Harry and Genny Rietze took over management and ownership of Haines Packing Co.
in Haines, Alaska, in 2013, purchasing the business from Harry’s father and uncle.

Can you share a brief history of Haines Packing Co.?

The Haines Packing Co., established in 1917, is one of the oldest continually operating seafood processing facilities in Southeast Alaska. The facility was built to efficiently process and can the salmon resources that are harvested in abundance during Alaska’s long summer months. Many of the remnants from the original facility line our property today. During its history, Haines Packing Co. has also supported other processors and fishermen of the region by operating as a storage facility, supply store and grocery store. My dad, Hugh Rietze, and uncle Alton Sullivan purchased Haines Packing Co. in 2001. They immediately invested in the facilities’ processing operations and grew the volume of seafood processed significantly over the next decade.

How long has Haines Packing been under its current management?

I purchased the Haines Packing Co. in 2013 from my dad and uncle. My wife, Genny Rietze, and I have been at the helm since 2013. My focus has been to grow the business methodically in line with our company core values. The majority of the seafood we process goes to the domestic U.S. market. However, we also have two retail store locations, one in Haines, Alaska, and another in Whitehorse, Yukon.

Which area of Alaska seafood does Haines Packing specialize in?

We process all five species of salmon, although pink salmon is not a strong area of focus for us. We also process halibut, Dungeness crab, and coonstripe shrimp. We smoke and jar salmon, and produce a breaded product on a smaller scale for our two retail locations.

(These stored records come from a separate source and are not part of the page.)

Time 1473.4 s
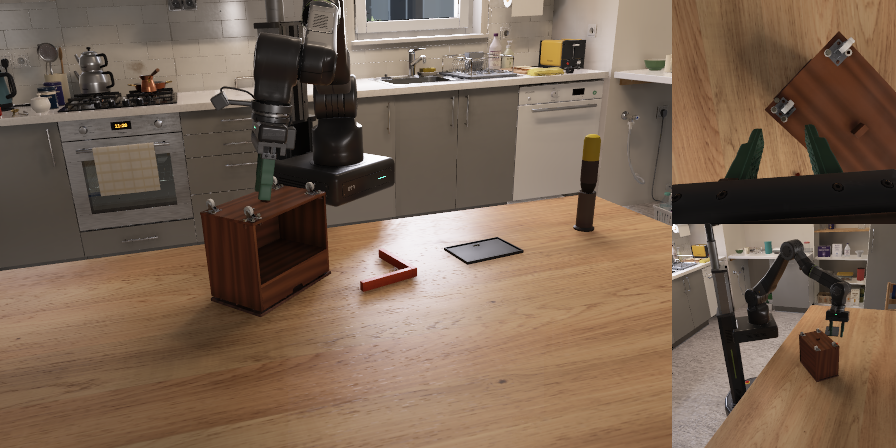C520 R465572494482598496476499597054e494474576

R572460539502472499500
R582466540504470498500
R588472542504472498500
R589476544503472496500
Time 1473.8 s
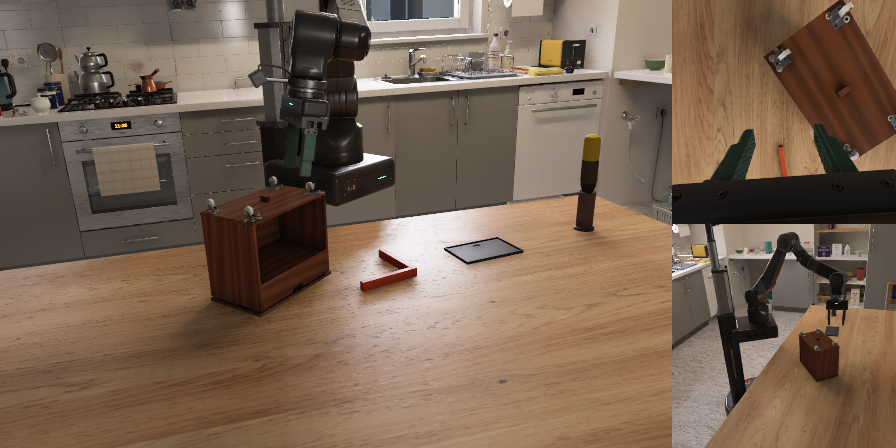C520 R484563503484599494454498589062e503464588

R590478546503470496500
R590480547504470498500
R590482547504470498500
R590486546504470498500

What are some the hurdles that Haines Packing has had to overcome to grow as a processor?

Like many processors in Alaska, infrastructure and equipment have been a challenge for us. I’m here to support fishermen and to support their fishing efforts. I need to have the right equipment in place and keep our facility up to modern standards. Haines has a history as the home to a very dedicated commercial fishing fleet.

How has the re-emergence of Haines Packing affected the local fleet?

We have had amazing support from our local fleet. We have an elite fleet of quality-driven fishermen fishing for the company. Our fishermen really appreciate having a local buyer and someone they can come speak to in person.

Haines is one of three communities in Southeast Alaska physically connected to the continental highway system. How has this helped your operations?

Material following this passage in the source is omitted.